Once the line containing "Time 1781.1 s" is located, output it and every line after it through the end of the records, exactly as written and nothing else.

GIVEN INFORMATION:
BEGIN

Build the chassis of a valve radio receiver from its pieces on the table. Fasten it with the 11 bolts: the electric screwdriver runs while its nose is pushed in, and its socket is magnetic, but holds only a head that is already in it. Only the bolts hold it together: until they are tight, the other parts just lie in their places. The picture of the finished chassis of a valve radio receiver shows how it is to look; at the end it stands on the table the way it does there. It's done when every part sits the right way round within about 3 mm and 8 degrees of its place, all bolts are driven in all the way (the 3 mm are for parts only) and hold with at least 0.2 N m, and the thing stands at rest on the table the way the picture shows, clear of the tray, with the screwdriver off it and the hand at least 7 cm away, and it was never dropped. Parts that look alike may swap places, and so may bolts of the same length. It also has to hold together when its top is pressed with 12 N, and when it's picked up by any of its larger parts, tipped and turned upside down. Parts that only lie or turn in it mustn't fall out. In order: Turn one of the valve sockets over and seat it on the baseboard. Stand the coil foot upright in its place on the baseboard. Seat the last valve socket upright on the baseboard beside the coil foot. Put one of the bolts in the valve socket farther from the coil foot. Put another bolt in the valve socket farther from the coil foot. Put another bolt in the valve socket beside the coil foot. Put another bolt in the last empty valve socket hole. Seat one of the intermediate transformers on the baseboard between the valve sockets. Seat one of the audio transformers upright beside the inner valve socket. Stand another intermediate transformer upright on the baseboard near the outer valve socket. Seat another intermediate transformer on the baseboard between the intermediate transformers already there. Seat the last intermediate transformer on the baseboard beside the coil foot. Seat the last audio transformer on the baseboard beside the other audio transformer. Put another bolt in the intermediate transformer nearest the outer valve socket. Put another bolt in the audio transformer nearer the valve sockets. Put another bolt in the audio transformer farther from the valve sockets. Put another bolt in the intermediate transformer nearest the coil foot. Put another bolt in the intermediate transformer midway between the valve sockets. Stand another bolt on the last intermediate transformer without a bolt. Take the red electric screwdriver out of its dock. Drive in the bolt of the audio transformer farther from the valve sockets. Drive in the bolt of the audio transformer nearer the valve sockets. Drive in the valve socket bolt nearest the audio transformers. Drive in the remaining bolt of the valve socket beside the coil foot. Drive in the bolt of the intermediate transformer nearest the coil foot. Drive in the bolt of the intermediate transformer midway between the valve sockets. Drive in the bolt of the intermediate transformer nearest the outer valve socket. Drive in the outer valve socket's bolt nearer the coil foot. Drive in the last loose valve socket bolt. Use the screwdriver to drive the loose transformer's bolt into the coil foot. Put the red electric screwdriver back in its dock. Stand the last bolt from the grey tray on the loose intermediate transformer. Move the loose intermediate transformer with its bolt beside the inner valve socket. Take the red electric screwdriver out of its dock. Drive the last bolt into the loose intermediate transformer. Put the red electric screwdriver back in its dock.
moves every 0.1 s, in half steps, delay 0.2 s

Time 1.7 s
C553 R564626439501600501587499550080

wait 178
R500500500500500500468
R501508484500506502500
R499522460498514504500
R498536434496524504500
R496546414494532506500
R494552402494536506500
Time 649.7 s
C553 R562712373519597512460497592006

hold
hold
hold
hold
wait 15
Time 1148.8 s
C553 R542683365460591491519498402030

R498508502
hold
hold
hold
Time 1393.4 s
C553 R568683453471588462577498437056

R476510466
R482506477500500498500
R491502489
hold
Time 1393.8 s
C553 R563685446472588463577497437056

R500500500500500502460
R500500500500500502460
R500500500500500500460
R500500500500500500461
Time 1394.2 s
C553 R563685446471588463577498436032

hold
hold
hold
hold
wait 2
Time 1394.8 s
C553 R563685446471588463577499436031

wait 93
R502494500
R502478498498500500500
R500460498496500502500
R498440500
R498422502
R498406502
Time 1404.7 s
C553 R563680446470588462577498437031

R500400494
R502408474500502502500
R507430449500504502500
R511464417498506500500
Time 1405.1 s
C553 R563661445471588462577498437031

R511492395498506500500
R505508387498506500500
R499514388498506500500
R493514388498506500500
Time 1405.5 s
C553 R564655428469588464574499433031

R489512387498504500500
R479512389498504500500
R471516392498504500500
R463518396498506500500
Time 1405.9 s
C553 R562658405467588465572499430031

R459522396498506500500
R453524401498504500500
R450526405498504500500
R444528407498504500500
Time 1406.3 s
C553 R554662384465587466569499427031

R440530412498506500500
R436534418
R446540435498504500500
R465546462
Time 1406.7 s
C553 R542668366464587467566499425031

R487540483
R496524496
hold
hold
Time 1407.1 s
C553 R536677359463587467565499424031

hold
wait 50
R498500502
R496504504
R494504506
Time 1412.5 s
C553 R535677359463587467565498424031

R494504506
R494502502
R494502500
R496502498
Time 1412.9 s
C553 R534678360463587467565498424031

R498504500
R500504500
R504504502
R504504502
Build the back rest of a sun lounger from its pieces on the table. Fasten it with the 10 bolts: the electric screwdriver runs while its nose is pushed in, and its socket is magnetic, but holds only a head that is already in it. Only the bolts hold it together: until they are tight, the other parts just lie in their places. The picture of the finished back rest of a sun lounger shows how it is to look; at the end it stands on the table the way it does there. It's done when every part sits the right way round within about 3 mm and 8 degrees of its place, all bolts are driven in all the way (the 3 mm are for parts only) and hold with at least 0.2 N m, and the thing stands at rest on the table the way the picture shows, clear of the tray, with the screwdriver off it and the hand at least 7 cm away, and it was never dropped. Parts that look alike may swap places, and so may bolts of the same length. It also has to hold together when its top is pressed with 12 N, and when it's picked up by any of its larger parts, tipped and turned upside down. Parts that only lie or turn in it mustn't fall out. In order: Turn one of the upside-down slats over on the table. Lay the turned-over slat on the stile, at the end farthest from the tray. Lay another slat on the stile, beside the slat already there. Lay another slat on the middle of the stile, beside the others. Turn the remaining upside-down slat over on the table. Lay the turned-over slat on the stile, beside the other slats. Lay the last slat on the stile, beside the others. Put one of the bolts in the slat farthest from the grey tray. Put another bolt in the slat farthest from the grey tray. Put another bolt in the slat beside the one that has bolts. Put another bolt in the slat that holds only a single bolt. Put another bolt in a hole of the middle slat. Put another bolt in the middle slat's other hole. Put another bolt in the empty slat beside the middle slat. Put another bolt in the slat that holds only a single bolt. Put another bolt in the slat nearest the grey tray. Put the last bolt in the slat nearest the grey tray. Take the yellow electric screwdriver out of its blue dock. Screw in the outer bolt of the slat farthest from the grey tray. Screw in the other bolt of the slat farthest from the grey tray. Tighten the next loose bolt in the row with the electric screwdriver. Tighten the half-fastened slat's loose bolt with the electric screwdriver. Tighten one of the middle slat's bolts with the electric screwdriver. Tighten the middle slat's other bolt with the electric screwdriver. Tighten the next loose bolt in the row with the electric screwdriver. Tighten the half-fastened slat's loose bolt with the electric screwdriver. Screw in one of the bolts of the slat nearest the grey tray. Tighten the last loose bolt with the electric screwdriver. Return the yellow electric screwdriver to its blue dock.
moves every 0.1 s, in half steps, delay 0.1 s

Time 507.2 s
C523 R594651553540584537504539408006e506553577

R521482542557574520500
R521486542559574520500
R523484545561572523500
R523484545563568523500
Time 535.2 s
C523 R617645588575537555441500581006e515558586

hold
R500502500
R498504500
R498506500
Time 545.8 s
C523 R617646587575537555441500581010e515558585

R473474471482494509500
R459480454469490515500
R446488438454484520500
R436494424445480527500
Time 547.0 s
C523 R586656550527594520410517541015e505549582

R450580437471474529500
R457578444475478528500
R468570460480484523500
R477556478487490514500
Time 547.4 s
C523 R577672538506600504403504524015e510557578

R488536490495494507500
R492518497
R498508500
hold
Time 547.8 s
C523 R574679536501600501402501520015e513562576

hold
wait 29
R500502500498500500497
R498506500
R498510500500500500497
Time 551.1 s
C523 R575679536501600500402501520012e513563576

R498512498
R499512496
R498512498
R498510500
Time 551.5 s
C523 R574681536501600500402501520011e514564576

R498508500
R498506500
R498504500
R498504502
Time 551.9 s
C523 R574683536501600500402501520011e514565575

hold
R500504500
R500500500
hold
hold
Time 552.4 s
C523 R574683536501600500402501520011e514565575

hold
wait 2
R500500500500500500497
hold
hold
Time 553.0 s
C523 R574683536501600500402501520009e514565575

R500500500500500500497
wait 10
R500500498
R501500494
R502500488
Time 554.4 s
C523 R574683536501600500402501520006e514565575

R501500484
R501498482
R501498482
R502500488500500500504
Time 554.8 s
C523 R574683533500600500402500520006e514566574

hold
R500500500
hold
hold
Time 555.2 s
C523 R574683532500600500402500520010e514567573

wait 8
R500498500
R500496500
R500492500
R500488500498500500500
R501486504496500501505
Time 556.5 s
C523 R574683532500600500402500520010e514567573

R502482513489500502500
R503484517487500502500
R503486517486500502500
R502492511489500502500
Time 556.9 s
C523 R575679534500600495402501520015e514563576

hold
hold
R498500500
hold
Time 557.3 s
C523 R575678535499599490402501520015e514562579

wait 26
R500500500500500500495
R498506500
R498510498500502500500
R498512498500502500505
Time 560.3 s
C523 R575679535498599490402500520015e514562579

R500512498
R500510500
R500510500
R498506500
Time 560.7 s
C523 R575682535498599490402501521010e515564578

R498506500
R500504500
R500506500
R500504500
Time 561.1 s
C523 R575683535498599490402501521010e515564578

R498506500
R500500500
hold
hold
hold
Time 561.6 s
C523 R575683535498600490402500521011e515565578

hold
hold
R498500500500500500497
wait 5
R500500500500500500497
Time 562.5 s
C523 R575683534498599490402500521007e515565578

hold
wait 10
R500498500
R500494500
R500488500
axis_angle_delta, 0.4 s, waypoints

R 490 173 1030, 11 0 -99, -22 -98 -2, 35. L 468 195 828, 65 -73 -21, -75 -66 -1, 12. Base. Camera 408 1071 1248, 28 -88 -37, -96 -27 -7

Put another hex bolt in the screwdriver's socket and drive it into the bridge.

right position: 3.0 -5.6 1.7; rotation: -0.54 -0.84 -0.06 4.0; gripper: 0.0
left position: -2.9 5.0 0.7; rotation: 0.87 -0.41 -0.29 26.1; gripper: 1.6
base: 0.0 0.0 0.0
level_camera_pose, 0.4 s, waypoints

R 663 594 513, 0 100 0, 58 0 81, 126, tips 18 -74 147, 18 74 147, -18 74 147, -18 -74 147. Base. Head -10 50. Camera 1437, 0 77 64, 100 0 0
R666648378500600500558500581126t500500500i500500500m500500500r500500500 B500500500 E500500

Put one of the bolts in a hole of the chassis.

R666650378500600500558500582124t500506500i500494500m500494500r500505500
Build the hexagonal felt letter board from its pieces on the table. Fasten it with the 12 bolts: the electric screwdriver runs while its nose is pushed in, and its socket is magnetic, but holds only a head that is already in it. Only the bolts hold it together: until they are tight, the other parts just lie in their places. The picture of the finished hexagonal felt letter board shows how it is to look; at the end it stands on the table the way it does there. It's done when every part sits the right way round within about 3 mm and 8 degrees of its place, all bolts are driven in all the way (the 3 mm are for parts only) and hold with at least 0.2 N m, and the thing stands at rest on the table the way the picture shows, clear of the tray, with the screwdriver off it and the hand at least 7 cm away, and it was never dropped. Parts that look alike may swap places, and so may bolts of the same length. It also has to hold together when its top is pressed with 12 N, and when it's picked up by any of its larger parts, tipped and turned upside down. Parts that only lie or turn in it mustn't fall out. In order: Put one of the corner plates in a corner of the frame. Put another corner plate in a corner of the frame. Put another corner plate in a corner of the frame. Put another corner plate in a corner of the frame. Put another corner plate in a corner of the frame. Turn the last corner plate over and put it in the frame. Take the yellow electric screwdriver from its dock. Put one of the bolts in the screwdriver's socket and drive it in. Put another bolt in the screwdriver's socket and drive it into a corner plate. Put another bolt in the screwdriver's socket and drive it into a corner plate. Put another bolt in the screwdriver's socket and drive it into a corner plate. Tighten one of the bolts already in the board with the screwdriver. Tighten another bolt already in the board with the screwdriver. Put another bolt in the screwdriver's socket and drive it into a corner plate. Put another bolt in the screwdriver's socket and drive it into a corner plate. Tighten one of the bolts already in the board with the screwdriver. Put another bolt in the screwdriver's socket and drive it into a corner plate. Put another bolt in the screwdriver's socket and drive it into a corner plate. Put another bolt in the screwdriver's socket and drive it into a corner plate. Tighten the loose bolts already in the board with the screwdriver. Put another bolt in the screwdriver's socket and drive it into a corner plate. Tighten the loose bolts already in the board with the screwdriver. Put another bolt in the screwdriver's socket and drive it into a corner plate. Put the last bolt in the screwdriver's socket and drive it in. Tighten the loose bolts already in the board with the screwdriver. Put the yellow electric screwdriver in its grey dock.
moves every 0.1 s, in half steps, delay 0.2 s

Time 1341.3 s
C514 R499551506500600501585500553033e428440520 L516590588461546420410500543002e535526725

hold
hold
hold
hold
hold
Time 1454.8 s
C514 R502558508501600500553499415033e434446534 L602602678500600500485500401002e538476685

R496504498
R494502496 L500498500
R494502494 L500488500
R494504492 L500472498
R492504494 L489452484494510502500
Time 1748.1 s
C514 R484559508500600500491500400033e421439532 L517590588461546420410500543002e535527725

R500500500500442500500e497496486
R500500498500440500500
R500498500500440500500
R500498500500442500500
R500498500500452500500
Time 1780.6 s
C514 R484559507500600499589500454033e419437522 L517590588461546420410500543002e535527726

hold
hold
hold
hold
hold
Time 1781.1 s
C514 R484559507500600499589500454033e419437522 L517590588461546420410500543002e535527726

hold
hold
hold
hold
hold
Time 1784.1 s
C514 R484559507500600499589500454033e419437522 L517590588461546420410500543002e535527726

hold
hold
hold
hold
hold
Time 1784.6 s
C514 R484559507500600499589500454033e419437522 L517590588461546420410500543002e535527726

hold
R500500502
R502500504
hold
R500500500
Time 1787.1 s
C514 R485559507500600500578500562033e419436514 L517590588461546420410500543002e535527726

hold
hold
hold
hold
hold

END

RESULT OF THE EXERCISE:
Time 1781.1 s
C514 R484559507500600499589500454033e419437522 L517590588461546420410500543002e535527726

hold
hold
hold
hold
hold
Time 1784.1 s
C514 R484559507500600499589500454033e419437522 L517590588461546420410500543002e535527726

hold
hold
hold
hold
hold
Time 1784.6 s
C514 R484559507500600499589500454033e419437522 L517590588461546420410500543002e535527726

hold
R500500502
R502500504
hold
R500500500
Time 1787.1 s
C514 R485559507500600500578500562033e419436514 L517590588461546420410500543002e535527726

hold
hold
hold
hold
hold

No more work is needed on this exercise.